Stigma And Sympathy Affect Who Hears Your Secrets

Nov 05, 2014 at 7:42 AM ET

Knowing that 1 in 3 women will have an abortion in their lifetime, it’s very likely that the average person can attest to knowing at least one woman who has undergone the procedure, whether she’s a family member, partner or friend. But according to a new study by New York University’s Department of Sociology, that likelihood depends greatly on your personal views.

After surveying 1,600 adults about their knowledge of other people’s abortion and miscarriage experiences, researchers found that people who identify as pro-life were less likely to hear about friends or family members who have undergone the procedure than those who see themselves as pro-choice.

Specifically, people who believe that abortion should be illegal under any circumstance were 21 percent less likely to hear about another’s abortion, while those who believe that abortion should be legal only in cases of rape and incest were 12 percent less likely to be confided with that information.

In other words, pro-life Americans are more likely to have an inaccurate perception of their social circles when it comes to the issue of abortion.

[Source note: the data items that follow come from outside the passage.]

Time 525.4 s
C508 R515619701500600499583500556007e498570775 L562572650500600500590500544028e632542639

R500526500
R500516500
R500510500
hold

They’re not in on the secret.

“Americans who are opposed to abortion are less likely to hear that their sister, mother or friend had an abortion than their pro-choice peers,” says Sarah K. Cowan, an assistant professor in NYU’s Department of Sociology and the study’s author. “Abortions are often kept secret both by women who have had them and by their confidants. Moreover, abortions are especially likely to be kept secret from those who are pro-life. These disclosure differences affect who hears about others’ abortions and may help explain the relative stability of Americans’ opinions on abortion.”

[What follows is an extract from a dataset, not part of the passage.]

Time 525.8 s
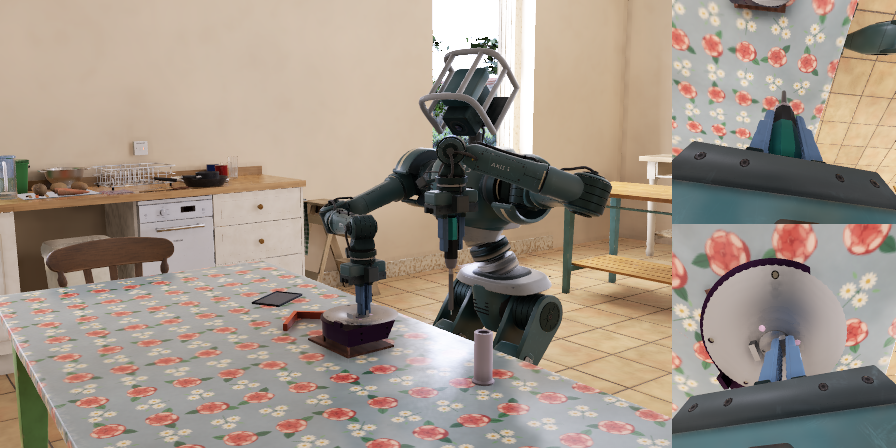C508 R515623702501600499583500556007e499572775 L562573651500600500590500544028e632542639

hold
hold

Regardless of policy changes over the years, views on abortion have remained relatively stagnant and sharply divided since the 1980s, with 47 percent of Americans currently describing themselves as pro-choice and 46 percent as pro-life. Cowan’s explantation makes sense in that pro-lifers’ opinions would be expected to shift if they were exposed to the personal abortion stories of friends and loved ones.

Even after controlling for factors such as race, age, religion, political party affiliation and religious service attendance, pro-life people were still substantially less likely to hear about others’ abortions.

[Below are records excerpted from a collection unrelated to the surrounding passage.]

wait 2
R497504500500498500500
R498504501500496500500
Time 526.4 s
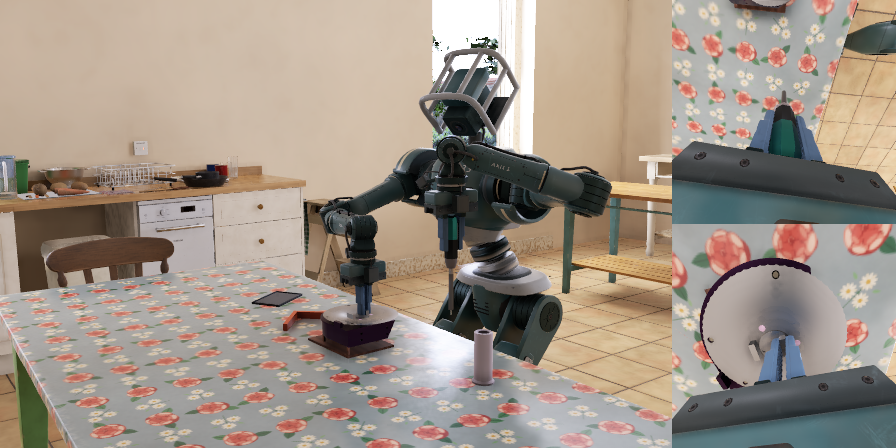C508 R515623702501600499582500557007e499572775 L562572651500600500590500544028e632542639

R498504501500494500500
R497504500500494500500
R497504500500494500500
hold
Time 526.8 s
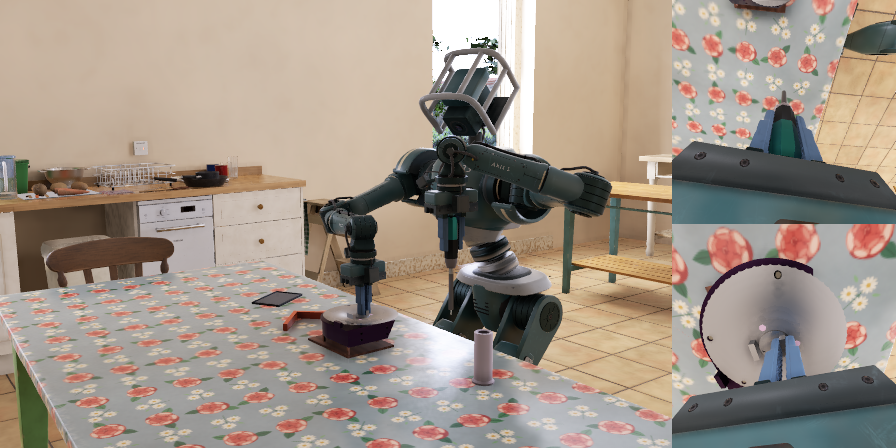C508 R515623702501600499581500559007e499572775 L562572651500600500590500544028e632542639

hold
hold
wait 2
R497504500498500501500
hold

“American women of all backgrounds have abortions, but pro-choice Americans are more likely to hear of them than their peers who are opposed to legalized abortion,” Cowan says.

Conversely, Cowan found that women were more likely to tell someone about their miscarriage than they were their abortion, despite the fact that abortions are actually slightly more common. According to the survey, 77 percent of women who had a miscarriage told someone else, while only 66 percent of women who had an abortion disclosed their secret. Additionally, 79 percent of those surveyed had heard of a friend’s miscarriage, while only 52 percent had heard of their abortion.

These numbers reinforce the fact that abortion, despite being common, is still highly stigmatized.

“A third of women who have had an abortion have kept it a secret from someone with whom they usually talk about personal matters,” said Cowan. “People keep abortions—their own and others’—a secret for reasons of privacy and to protect the woman who had the abortion from stigma.”